AMB. WILSON: I’m not a lawyer, and I don’t know whether there was a crime. I’ve seen what Sam Dash has written and I’ve seen what others have written with respect to the Patriot Act, not just the Intelligence Identities Act. What I have said–that I thought that this was a good place to start the investigation, irrespective of whether or not Mr. Rove or, indeed, anybody else can be convicted of a crime. The fact that they had to open an investigation is an indication that the national security of this country was betrayed by some people who the former George Bush, former President George Bush, called the most insidious of traitors.
Now, with respect to Rove, let me just also say the idea that you take it upon yourself to drag an innocent family member into the public square to administer a beating is just simply unacceptable. And this sort of political shenanigans has no place when we are discussing serious issues of national security, in which now we have over 700 American soldiers dead and $150 billion spent in a war that is–as one Republican told me the other night, “We are on the verge of a strategic catastrophe.”

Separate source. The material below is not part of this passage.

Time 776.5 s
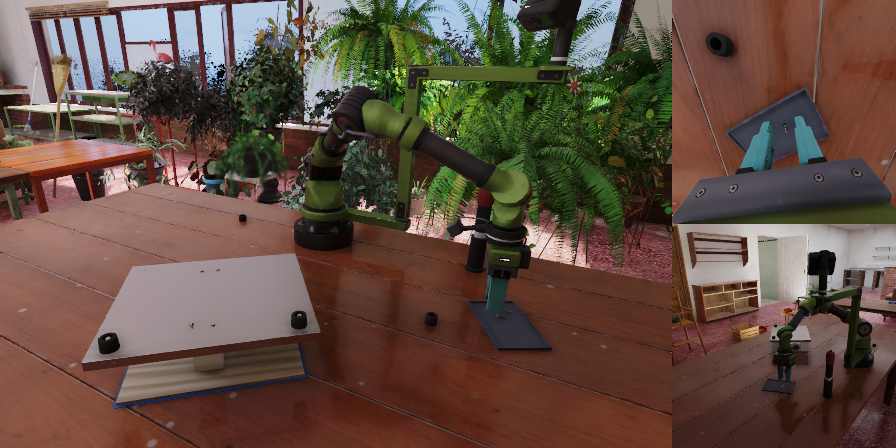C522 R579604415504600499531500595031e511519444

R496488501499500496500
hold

MR. RUSSERT: A supporter of the president will point out that in The Daily Iowan in December of ’03 you called Dick Cheney “a lying SOB” to an audience, and that you are an active participant in the campaign of John Kerry, and that that’s your political agenda: Attack the vice president by calling him those names, talk about Karl Rove in handcuffs; that you’re a partisan Democrat supporting Kerry.

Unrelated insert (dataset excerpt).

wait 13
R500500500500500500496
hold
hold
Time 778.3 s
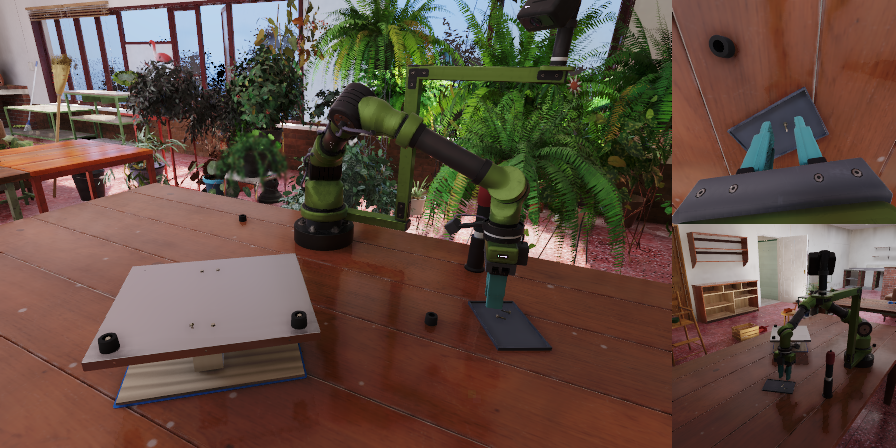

AMB. WILSON: Well, with respect to the vice president, that may be the gentlest and kindest thing I’ve had to say to him, about him, in recent months. And I think the record is clear, and you can go back to his speech in August. You can go back to his many statements about the reconstruction of nuclear weapons, again, well after he was told by his own CIA that there was nothing to this. There was a pattern of deception and lying to the Congress of the United States that got us into this terrible war. Again, with respect to my partisan activities or the fact that I support John Kerry, I am an American. This is a democracy. I am perfectly entitled to hold my political opinions and I’m perfectly entitled to share them. This president said on this show that he wanted this election to be a referendum on his first term. And well it should be. And I intend to enrich that political debate with what I know to the fullest extent possible.
MR. RUSSERT: To be continued. Joe Wilson. The book is “Politics of Truth.” We thank you for sharing your views.
AMB. WILSON: Thank you, Tim.
MR. RUSSERT: And we’ll be right back, right after this.